By contrast, a propagation of tumor variants with the capacity to escape or ultimately evade immune clearance results in the development of cancer in host, which can be mediated by many pathways, such as the expression of immune checkpoint programmed cell death protein (PD-1)/programmed cell death protein ligand 1 or 2 (PD-L1 or PD-L2), cytotoxic T lymphocyte-associated protein 4 (CTLA-4), B7-H3, B7-H4, indoleamine 2,3, dioxygenase (IDO), nitric oxide synthase 2, as well as arginase-1 (ARG-1), and the release of ROS, peroxynitrite, and factors or cytokines, including transforming growth factor β (TGF-β), vascular endothelial growth factor (VEGF), interleukin (IL)-1, prostaglandin E2 (PGE2), released by EOC cells and/or surrounding immune cells, contributing to inhibited tumor-infiltrating immune cells, such as tumor-infiltrating lymphocyte (TIL) function, natural killer (NK) cell function, kill cluster of differentiation 8+ (CD8+) effector TILs or macrophage function.70–72 Cells of the immune system can be derived from various pronator cells within the bone marrow that differentiate into a diverse range of subpopulations that ultimately compose all lineages of the hematopoietic compartments. The followings are briefly reviewed based on the specific immune cell types, which are related to initiation, growth, and metastases of tumors.

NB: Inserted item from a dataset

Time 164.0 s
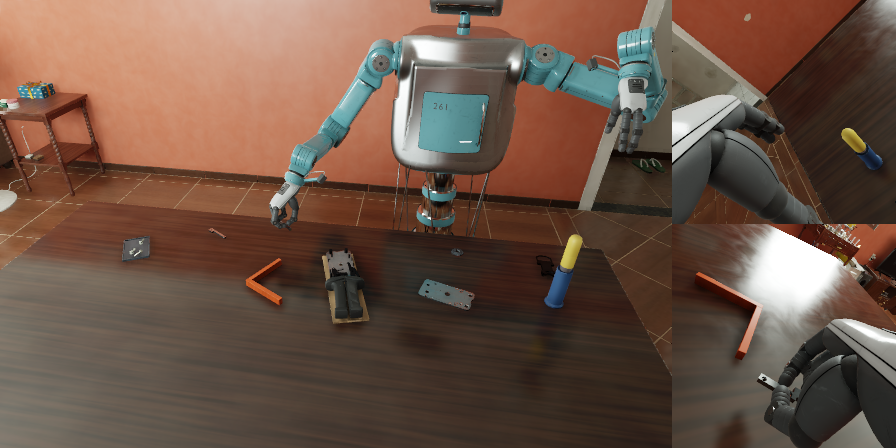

NK cells, one of innate immune cells, are a unique lymphocyte subset able to detect and rapidly kill abnormal cells, such as virus-infected cells, cancer, and foreign cells hazardous to the host, without prior sensitization and controlled tightly by inhibitory receptors (CD94/natural killer group [NKG] 2A) and activating NK receptors (CD94/NKG2C).73 The inhibitory killer Ig-like receptors (KIRs), recognizing allotypic determinants shared by group human leukocyte antigen (HLA) class-I alleles, and by the CD94/NKG2A heterodimer, specific for the nonclassical HLA-E molecule are main inhibitory inhibitors, and also based on 4 specific epitopes, further are classified as KIR2DL1 (HLA-C2 epitope), KIR2DL2/L3 (LA-C1), KIR3DL1 (HLA-B or HLA-A), and KIR3DL2 (HLA-A*03 and HLA-A*11).74

NK cells are grossly categorized into two populations based on CD16 and CD56 expression.70 The most immature CD56bright NK cell subset contains CD94/NKG2A, and more mature CD56dim loses NKG2A and acquires KIR receptors.74 CD56bright/CD16 functions to produce cytokines in the circulating blood, and CD56dim/CD16+ performs cytotoxicity in the tissues.70

NK cells recognize targets based on their expression of stress-induced ligands, upregulated on the cell surface consequent to deoxyribonucleic acid (DNA) damage and heat shock and in response to stimulation or inhibition by environmental factors, mainly as cytokines (IL-2, IL-10, IL-12, IL-15, IL-21, TGF-β, and interferon γ [IFNγ]) or chemokines (CD48, CD155, CD112, NKG2D ligands, granulocyte-macrophage colony-stimulatory factor [GM-CSF], C-C Motif Ligand 5 [CCL5], major histocompatibility complex [MHC] class 1 polypeptide-related sequence-A/B [MIC-A/B], UL-16 binding protein [ULBP]1-6, B7-H6, cytomegalovirus pp65 tegument protein, BCL2-associated athanogene 6, heparin sulfate, proliferating cell nuclear antigen, platelet-derived growth factor, mixed-lineage leukemia-5 [MLL-5], viral hemagglutinins, complement factor P, tumor necrosis factor [TNF]-related apoptosis-inducing ligand, MHC-C2 group ligands, MHC-C1 group ligands, MHC-B alleles with the Bs4 motif, and PD-1).70

However, the correlation between NK cells and outcome of EOC patients is still debated. Some studies found the worse prognosis in EOC patients if NK cells were apparent in ascites, but by contrast, the better outcome was found if NK cells were apparent in the peripheral blood, suggesting the role of NK cells is much complicated, and the tumor suppression or promotion might be varied by different pathway.75 Based on the aforementioned phenomenon, to restore NK cells activity, the several strategies can be applied and mainly based on manipulation of the function of inhibitory receptors.76 Besides the specific to KIRs, other proteins or targets (for example, anti-PD-1 inhibitors) are also involved.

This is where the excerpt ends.